Sounds Wild & Broken is a sensory extravaganza. Haskell invites us to listen closely to – and actually hear – the world around us. Animals with hearing are surrounded by sound, but this is a relatively recent phenomenon. Haskell states that the world was ‘silent’ for its first three billion years – because sound only exists if it’s perceived and no animal had any organ of hearing. For the next three million years, hearing was rudimentary. Crickets, who evolved as the first known hearing beings, ‘listen’ with their legs, sensing the movement of prey. The earth itself makes sound, but we are oblivious as the majority of it is outside our frequency range.
Sound is not just for communication in the natural world. It can be used for warning of danger, identifying location and attracting a mate. Making a sound can be dangerous in itself, which is why slow-moving creatures (worms, snails) are silent.
Hearing is a two-part process: it must be produced as well as heard, and Haskell describes how different environments affect production. In dense rain forests, being heard can be difficult. Similarly, the background noise of a city alters the volume of a sparrow’s song. Birds’ songs are detailed and compared with the production of music, describing both in terms of pitch, timbre and modulation.
Not all of this is positive, however. Humans are destroying species and habitats at an increasing rate. Some sounds will be forever lost. Haskell decries this as the ‘great silencing’.
Haskell – whose own hearing is diminishing – writes with a sense of awe in natural world. His writing is descriptive without becoming flowery and his enthusiasm is infectious. A visual treat for the aural senses.
Reviewed by Bob Moore
ABOUT THE AUTHOR

Haskell holds degrees from the University of Oxford (BA) and from Cornell University (PhD). He is William R. Kenan Jr. Professor of Biology and Environmental Studies at the University of the South, where he served as Chair of Biology.

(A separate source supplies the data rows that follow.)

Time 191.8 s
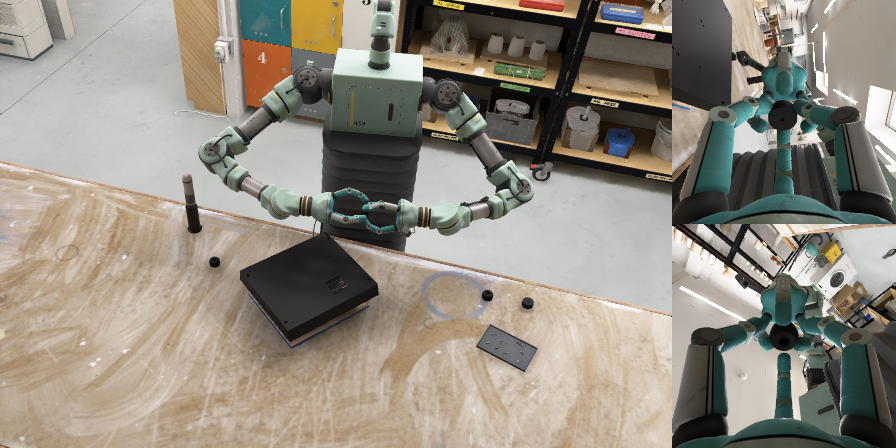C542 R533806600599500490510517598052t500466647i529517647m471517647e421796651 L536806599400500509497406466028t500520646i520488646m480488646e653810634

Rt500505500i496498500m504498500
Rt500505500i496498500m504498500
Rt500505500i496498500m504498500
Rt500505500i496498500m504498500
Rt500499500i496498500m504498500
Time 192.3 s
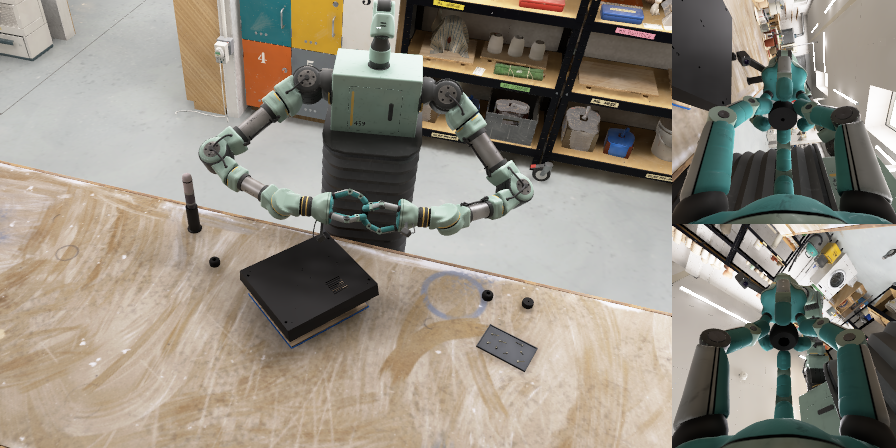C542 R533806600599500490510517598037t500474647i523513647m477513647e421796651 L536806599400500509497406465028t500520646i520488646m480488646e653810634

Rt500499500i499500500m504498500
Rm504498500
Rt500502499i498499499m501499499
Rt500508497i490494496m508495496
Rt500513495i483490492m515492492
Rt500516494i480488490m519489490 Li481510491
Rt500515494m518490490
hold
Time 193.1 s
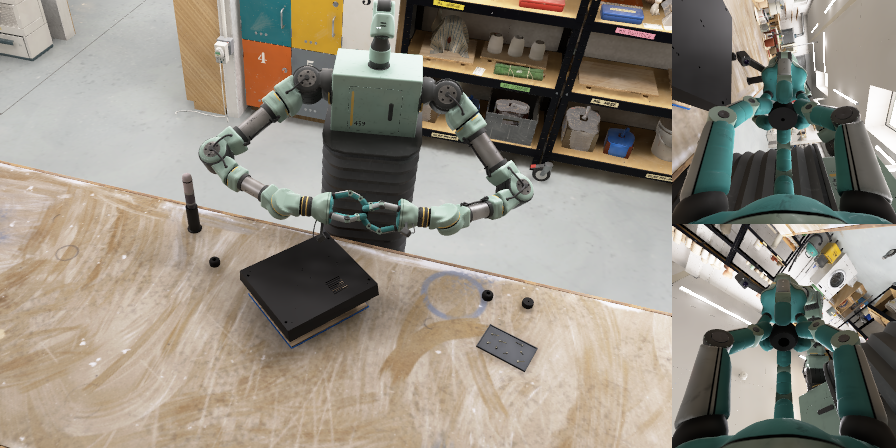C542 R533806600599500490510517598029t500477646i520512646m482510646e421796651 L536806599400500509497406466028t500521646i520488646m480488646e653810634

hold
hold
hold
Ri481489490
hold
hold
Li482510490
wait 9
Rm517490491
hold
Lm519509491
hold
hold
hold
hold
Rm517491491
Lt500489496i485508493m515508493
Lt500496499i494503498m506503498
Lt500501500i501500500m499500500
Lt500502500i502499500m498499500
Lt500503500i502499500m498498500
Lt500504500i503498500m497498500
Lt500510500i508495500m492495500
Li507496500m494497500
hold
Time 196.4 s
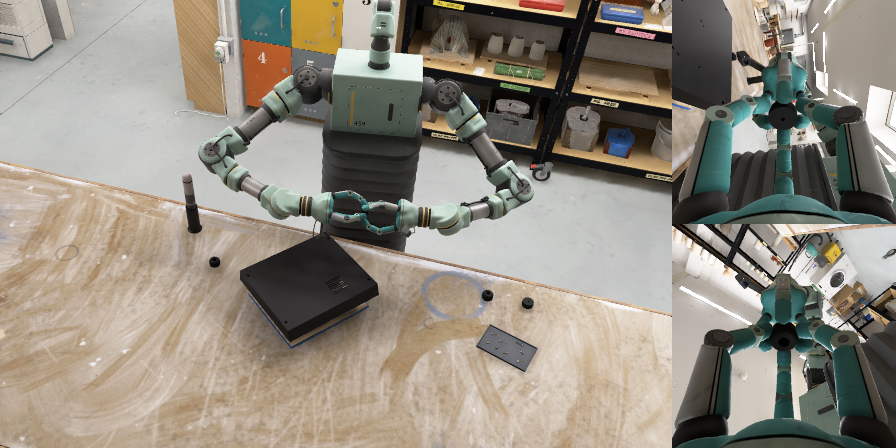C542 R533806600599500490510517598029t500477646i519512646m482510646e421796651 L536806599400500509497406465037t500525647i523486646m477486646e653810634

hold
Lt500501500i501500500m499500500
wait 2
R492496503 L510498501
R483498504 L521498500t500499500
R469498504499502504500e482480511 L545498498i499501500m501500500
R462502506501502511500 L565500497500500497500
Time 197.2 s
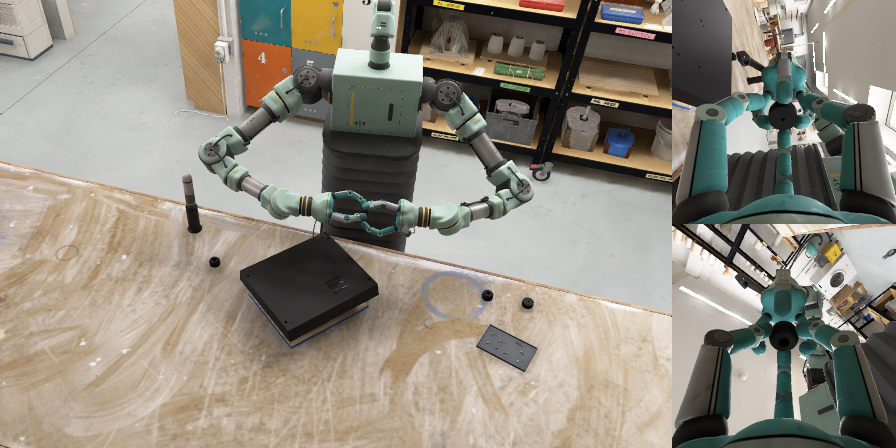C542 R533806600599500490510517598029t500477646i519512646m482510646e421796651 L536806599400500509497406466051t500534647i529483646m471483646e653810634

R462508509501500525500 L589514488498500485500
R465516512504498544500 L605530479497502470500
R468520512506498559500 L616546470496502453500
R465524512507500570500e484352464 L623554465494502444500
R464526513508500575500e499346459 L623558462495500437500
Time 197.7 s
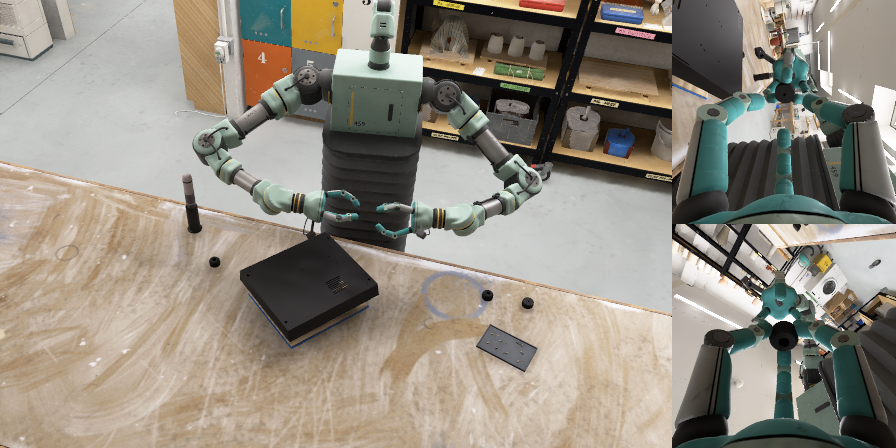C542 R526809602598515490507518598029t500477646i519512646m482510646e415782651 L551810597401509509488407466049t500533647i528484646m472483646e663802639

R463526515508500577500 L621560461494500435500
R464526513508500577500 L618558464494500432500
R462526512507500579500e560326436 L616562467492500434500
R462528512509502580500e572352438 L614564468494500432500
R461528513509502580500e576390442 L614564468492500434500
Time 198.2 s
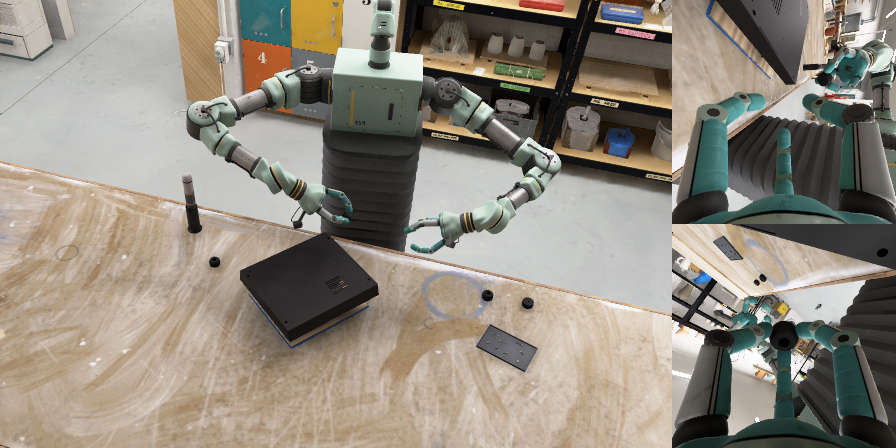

He is a Fellow of the Linnean Society of London, a 2014-2015 Fellow of the John Simon Guggenheim Memorial Foundation, a Fellow of the American Council of Learned Societies, and an Elective Member of the American Ornithologists’ Union.
His scientific research on animal ecology, evolution, and conservation has been sponsored by the National Science Foundation, the Environmental Protection Agency, the Fish and Wildlife Service, the World Wildlife Fund, among others. He has served on the boards and advisory committees of local and national land conservation groups. Haskell’s classes have received national attention for the innovative ways they combine action in the community with contemplative practice.
In 2009, the Carnegie and CASE Foundations named him Professor of the Year for Tennessee, an award given to college professors who have achieved national distinction and whose work shows “extraordinary dedication to undergraduate teaching.” The Oxford American featured him in 2011 as one of the southern U.S.’s most creative teachers. His teaching has been profiled in USA Today, The Tennesseean, and other newspapers.